そして、映像でも表現されていますが、私は宇宙ステーションの端っこから地球を観たのですが、本当にきれいだなと思いました。地球から見ても宇宙は壮大ですが、宇宙ステーションから見ると、私と地球との間に何もない状態が作り出されたので、その瞬間はとても感動して、胸を打たれました。また、自分はちっぽけな存在なんだなと改めて感じたのです。
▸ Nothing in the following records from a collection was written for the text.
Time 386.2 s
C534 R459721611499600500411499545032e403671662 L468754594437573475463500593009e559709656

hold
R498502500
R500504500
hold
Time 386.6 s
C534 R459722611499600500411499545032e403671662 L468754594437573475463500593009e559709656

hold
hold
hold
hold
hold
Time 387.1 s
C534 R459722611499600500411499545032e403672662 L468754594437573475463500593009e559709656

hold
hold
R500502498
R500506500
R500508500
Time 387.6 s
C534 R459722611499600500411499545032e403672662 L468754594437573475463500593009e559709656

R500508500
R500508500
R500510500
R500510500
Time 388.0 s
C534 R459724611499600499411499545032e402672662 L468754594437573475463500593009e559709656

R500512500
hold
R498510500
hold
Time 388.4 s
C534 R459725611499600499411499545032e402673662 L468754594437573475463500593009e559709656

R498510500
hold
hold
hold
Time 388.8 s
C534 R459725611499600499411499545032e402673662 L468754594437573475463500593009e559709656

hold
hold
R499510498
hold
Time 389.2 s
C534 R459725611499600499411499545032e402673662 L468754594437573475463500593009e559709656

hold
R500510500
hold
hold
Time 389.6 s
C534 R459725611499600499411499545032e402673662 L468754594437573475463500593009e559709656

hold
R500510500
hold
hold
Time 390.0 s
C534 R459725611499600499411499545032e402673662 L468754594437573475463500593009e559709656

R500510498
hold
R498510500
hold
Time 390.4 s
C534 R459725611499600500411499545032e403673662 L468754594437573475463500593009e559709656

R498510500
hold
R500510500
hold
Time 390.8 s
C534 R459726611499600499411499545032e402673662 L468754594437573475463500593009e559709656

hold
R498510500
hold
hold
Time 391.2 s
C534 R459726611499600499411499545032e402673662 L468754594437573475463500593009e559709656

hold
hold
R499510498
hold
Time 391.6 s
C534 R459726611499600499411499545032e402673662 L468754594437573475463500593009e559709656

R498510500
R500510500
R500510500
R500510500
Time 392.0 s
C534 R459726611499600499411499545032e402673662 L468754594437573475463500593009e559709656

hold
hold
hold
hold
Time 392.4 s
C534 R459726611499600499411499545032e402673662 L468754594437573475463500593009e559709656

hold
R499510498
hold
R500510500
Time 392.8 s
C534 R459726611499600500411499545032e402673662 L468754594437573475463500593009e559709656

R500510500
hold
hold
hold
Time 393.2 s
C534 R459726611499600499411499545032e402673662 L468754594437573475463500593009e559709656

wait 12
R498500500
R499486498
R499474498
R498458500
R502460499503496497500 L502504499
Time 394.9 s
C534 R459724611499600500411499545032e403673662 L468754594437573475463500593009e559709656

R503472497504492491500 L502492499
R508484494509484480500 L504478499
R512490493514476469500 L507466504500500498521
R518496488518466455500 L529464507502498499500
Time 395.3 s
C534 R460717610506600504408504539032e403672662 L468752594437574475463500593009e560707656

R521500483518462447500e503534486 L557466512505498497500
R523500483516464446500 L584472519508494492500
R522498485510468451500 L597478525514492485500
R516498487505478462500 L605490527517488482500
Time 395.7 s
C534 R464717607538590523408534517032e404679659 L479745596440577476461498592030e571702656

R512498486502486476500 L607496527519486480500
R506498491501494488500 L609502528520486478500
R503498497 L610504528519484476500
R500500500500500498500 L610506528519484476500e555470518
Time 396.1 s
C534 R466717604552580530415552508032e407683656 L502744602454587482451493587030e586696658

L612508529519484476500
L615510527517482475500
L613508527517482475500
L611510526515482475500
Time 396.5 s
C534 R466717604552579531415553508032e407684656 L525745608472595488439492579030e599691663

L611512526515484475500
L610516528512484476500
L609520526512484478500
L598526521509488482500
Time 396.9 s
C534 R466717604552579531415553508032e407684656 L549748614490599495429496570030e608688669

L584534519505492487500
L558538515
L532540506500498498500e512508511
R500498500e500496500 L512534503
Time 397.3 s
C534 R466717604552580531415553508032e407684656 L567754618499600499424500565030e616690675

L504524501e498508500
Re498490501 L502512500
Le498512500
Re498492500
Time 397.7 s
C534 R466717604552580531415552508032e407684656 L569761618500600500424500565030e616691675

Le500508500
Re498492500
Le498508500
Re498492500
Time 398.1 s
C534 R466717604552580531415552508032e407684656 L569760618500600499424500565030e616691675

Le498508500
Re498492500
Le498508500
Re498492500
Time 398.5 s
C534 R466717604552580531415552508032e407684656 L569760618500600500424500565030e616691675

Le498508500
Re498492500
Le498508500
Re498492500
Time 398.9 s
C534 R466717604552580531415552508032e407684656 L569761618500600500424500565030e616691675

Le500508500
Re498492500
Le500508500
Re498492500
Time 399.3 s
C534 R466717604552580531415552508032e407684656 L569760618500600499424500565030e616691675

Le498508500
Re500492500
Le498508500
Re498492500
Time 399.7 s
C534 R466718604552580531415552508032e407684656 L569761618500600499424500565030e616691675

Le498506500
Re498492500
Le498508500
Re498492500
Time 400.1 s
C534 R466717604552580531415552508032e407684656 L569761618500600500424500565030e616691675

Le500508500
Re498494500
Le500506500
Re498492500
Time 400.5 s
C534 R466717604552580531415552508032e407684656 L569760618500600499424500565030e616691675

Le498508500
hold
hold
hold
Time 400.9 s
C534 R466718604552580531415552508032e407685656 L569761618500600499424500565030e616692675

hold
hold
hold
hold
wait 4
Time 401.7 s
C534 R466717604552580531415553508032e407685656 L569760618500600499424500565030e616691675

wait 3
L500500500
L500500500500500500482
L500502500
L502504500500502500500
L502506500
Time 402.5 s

子ども時代に経験したことが宇宙飛行士のミッションに活かされた

――宇宙で予想外のミッションをすることになったそうですが、その時に戸惑いなどはなかったのでしょうか?

ユタ州/モアブ・フィッシャータワーズ

やはり宇宙空間へ出ると、なかなか計画通りに行かないことが多々あります。その日は本来なら、私はロボットアームに乗ってそのミッションを行う予定でした。私は2年間もその訓練を受けていたんです。ところが、突然、無線で連絡が入り、ロボットアームを運ぶはずのカートが引っかかって動かないと言われました。しかもその原因が不明だと。

――それでどうしたのですか?

私は同僚のマイクに「僕が何か間違えた?」と確認しましたが、マイクも自分のミスではないかと心配していたようでした。お互いに自分の責任だと思っていたので、あの時はかなり精神的にきつかったです。

アリゾナ州ページ近郊/アンテロープ・キャニオン

結局エアロックで1時間ぐらい待機しましたが、解決策が見出だせずにいました。それで私はそこを出てカートを確認しに行ってみたら、どうやらアンテナが干渉して引っかかっていたらしく。カメラの映像を見てその状況がわかった時は、自分のせいじゃなかったと気づき安堵しました。でも、そうなると、あとは自分の手でなんとかするしかなくて。

――無事にミッションはクリアできたのでしょうか?

その時に、すぐさまロボットアームがない状態でやる方法を思いつき、無事任務を全うできました。これまで、僕はロボットアームを使ってやる訓練をしてきましたが、それを使わずにやってみると、想定よりも短い時間で作業を終えることができたので、結果オーライでした。

――その判断力と行動力がすばらしいですね。

サウスカロライナ州/チャールストン

宇宙飛行士は、予定通りに行かなかった時にも、なんとかその場で乗り切る力を発揮できるようにと、日頃から訓練しています。野口聡一さんたち宇宙飛行士の仲間たちもそうでしたが、何か問題が起きても、柔軟に解決する能力を備えていますから。でも、私自身は、子ども時代から父と一緒にいろいろなことにチャレンジし、そういう力を培ってきた気がします。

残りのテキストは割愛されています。